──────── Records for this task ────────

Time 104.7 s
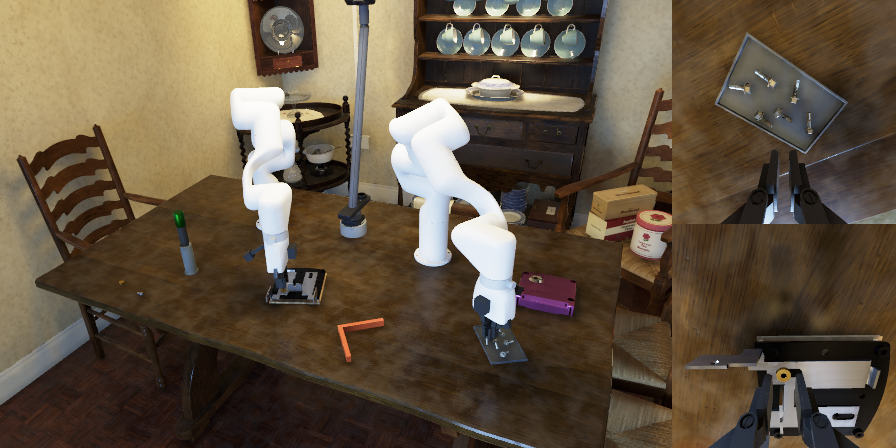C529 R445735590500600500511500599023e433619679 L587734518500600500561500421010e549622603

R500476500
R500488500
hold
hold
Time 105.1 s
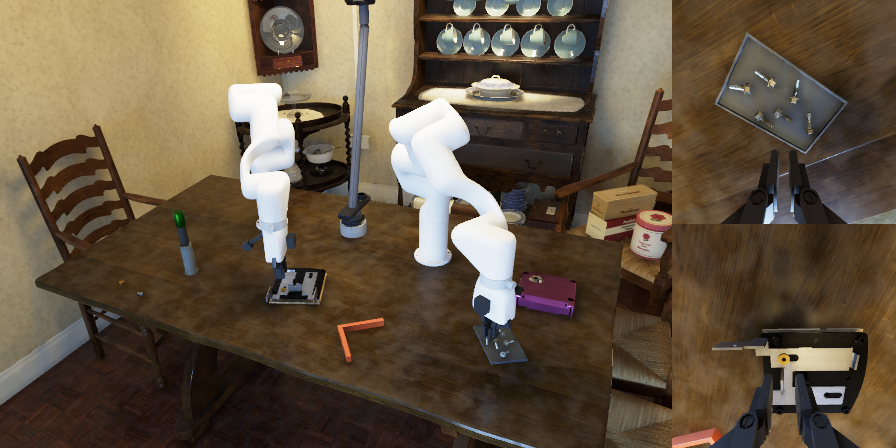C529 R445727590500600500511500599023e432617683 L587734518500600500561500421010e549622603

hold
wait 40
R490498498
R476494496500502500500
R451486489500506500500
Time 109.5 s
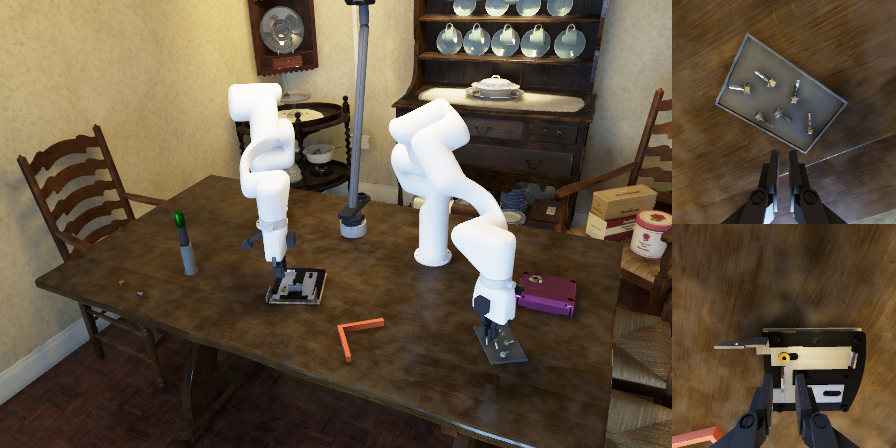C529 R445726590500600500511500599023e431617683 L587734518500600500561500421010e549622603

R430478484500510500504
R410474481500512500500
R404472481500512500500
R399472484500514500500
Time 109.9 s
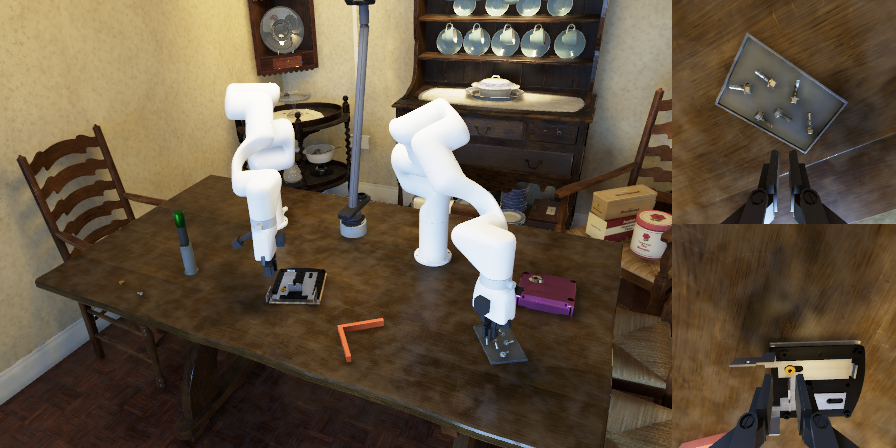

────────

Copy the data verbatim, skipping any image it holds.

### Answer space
Time 104.7 s
C529 R445735590500600500511500599023e433619679 L587734518500600500561500421010e549622603

R500476500
R500488500
hold
hold
Time 105.1 s
C529 R445727590500600500511500599023e432617683 L587734518500600500561500421010e549622603

hold
wait 40
R490498498
R476494496500502500500
R451486489500506500500
Time 109.5 s
C529 R445726590500600500511500599023e431617683 L587734518500600500561500421010e549622603

R430478484500510500504
R410474481500512500500
R404472481500512500500
R399472484500514500500
Time 109.9 s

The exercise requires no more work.